Finalmente, uma consideração essencial, quando falamos de estrutura de classes. Estrutura remete para uma ideia de morfologia estática, mas há que pensar na dinâmica: há um componente ideológico e de consciência de classe que é importante para a própria definição de classes, não obstante esta ter como base essencial o seu lugar e o seu papel no processo produtivo e na atividade social em geral. O processo de classes, como qualquer processo social, não tem existência a não ser como lugar de convergência das influências exercidas por todos os demais processos sociais. Uma classe começa por ser uma “classe em si” pelo mero processo de desenvolvimento do modo de produção. Mas é no conflito, inter-relacionado com a consciência de classe, que ela se transforma em “classe para si”. A classe operária clássica já tinha conquistado este patamar mas, com um “emburguesamento geral” da sociedade e com a sua diluição em massas trabalhadoras com menor consistência ideológica, perdeu em grande parte a sua consciência de classe. Por mais que isto contradiga os nossos desejos, uma nova fase de luta pelo socialismo só será possível quando a nova classe trabalhadora adquirir consciência de classe, passar a ser uma “classe para si”, o que ainda está longe de ser.

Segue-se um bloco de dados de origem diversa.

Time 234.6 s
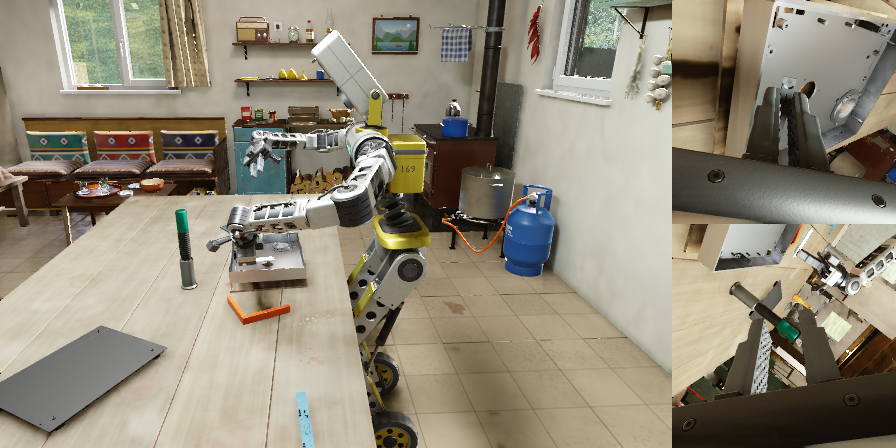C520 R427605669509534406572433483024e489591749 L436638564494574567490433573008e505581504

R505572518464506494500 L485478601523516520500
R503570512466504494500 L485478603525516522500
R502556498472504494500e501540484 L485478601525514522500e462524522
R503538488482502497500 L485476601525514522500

Assim, é preciso pensar a cada momento o que é a “classe trabalhadora”. Na prática, ela resulta em muito das alianças variáveis que se vão processando continuamente. Estas alianças influenciam a luta e é na luta que as classes se vão formando, não sendo entidades pré-determinadas numa perspetiva essencialista. A nova classe trabalhadora vai-se reforçando e homogeneizando à medida que os seus novos membros vão ganhando consciência de classe e motivação para a luta. Se a antiga classe operária já tinha conquistado o estatuto de “classe para si”, aguardemos pela fase em que esta nova classe trabalhadora, ainda objetivamente “classe em si”, se converta novamente em “classe para si”.